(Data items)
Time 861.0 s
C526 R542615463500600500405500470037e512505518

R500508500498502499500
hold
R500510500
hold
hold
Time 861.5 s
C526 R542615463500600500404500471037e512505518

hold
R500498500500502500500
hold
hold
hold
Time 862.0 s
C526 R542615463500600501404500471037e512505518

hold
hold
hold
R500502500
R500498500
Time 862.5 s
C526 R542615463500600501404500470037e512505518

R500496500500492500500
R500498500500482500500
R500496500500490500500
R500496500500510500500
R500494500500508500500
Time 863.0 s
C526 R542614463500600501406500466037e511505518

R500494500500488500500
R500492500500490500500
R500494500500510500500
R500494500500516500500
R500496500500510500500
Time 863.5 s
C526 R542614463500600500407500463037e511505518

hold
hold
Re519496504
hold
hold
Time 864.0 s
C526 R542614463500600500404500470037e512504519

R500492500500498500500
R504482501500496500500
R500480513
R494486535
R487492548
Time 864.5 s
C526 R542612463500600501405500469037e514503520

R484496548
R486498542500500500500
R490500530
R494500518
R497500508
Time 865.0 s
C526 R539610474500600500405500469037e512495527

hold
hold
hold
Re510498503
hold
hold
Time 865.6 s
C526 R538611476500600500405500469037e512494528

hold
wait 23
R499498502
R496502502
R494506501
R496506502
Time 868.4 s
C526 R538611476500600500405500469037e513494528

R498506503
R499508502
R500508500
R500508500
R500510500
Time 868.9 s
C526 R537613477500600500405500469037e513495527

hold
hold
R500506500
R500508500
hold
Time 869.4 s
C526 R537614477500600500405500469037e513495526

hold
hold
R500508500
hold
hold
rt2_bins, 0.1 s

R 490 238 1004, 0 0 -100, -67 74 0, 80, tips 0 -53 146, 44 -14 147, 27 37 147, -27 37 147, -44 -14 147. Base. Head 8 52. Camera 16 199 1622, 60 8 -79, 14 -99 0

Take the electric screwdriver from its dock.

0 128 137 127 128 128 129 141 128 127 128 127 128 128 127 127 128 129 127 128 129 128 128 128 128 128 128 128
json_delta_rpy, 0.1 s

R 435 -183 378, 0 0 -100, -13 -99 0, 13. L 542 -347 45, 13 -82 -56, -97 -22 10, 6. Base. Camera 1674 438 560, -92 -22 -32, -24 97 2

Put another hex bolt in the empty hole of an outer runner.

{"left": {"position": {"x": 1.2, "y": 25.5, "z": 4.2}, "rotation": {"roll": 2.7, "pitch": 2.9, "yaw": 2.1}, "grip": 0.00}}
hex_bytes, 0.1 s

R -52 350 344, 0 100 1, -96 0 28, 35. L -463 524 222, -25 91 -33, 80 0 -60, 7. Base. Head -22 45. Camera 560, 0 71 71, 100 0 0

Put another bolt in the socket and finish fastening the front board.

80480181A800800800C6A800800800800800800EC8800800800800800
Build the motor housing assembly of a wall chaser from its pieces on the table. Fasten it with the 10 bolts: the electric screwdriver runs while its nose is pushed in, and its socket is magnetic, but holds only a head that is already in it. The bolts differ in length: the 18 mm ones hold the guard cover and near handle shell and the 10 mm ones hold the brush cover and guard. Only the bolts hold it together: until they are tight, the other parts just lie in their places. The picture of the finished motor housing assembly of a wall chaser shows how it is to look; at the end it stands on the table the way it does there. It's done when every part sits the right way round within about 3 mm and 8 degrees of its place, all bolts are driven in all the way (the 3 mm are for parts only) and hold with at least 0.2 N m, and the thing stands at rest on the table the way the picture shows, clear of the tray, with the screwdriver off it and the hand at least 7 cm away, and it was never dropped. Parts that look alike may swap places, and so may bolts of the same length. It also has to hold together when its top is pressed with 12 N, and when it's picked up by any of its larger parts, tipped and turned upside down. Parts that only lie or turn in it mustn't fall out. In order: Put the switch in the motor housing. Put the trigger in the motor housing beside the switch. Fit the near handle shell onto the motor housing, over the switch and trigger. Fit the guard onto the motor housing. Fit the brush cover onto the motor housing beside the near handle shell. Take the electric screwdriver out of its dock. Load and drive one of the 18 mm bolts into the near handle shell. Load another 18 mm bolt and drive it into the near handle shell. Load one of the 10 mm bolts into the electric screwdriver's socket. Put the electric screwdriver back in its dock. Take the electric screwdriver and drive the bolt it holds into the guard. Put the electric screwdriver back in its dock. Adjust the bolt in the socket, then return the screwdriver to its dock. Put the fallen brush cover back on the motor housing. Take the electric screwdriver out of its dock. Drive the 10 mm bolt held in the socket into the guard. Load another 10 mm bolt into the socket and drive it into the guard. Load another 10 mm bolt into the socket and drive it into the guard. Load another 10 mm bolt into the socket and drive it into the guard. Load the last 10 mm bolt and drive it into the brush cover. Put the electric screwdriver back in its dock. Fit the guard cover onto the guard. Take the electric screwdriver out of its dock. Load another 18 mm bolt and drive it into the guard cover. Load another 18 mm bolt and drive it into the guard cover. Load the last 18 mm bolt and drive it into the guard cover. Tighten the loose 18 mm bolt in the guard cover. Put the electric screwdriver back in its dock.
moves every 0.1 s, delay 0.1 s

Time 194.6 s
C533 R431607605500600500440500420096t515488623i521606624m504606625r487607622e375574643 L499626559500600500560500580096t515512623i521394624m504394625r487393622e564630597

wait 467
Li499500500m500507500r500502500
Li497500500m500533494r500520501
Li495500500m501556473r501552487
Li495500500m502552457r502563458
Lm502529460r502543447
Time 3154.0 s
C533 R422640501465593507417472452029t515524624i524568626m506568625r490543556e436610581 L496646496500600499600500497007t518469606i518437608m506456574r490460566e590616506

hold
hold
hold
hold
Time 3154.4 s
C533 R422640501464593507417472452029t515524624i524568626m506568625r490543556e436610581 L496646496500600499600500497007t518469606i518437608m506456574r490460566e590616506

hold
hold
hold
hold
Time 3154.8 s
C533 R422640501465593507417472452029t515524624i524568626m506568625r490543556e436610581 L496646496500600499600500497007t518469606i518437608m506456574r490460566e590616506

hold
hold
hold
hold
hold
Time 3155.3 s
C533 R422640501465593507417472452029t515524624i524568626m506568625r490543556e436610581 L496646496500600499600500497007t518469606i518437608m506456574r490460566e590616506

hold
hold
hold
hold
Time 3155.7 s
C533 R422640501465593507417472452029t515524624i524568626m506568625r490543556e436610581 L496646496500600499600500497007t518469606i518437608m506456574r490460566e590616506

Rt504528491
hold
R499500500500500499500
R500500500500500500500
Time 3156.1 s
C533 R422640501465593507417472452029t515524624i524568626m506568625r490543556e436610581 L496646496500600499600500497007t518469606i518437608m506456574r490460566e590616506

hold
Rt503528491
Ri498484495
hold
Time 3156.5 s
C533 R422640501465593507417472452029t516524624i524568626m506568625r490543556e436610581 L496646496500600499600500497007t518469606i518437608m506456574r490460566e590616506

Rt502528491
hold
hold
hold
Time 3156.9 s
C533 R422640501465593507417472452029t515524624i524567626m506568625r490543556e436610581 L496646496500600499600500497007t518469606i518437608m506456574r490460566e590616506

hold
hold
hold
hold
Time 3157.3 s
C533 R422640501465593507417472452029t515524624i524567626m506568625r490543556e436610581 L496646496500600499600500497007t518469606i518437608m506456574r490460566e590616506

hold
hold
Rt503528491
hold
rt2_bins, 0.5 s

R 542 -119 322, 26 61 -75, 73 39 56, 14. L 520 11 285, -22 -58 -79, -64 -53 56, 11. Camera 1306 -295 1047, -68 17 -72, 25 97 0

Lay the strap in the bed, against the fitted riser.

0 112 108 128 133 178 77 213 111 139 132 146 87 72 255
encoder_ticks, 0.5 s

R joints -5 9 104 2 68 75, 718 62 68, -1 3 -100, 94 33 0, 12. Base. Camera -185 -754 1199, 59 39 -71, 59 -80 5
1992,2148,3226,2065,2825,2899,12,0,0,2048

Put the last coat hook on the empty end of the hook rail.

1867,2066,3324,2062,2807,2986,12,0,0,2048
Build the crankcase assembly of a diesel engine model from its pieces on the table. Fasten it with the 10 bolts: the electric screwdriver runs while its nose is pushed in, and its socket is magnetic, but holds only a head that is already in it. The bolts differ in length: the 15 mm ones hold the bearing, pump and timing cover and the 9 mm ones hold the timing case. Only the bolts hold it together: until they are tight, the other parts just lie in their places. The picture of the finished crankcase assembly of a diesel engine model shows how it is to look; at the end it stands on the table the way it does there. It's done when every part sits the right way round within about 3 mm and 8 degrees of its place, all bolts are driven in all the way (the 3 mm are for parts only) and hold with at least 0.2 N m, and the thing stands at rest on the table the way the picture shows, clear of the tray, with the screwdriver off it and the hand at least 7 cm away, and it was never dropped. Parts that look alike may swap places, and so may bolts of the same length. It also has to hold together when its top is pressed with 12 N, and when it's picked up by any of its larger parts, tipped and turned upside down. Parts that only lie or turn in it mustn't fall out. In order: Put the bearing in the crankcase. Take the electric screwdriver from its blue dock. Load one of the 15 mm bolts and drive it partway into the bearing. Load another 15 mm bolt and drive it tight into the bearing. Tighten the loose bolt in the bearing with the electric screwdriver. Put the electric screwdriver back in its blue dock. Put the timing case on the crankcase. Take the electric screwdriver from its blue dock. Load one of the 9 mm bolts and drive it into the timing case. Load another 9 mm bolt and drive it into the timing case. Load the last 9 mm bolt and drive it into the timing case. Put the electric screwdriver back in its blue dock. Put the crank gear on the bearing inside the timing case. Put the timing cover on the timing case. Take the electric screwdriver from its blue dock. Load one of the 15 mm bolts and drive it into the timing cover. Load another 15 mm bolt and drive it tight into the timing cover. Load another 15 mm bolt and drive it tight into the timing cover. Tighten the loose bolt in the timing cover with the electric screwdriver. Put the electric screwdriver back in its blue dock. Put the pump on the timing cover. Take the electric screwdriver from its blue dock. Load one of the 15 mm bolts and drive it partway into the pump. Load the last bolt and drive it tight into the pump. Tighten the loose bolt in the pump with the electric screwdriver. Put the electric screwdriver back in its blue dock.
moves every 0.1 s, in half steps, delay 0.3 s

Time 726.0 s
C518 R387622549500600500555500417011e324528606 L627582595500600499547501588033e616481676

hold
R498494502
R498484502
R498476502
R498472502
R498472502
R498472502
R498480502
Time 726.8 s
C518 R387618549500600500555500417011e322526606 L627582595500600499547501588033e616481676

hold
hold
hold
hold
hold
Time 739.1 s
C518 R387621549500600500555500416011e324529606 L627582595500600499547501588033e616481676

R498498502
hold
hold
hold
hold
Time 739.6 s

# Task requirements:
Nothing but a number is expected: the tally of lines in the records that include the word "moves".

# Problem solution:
2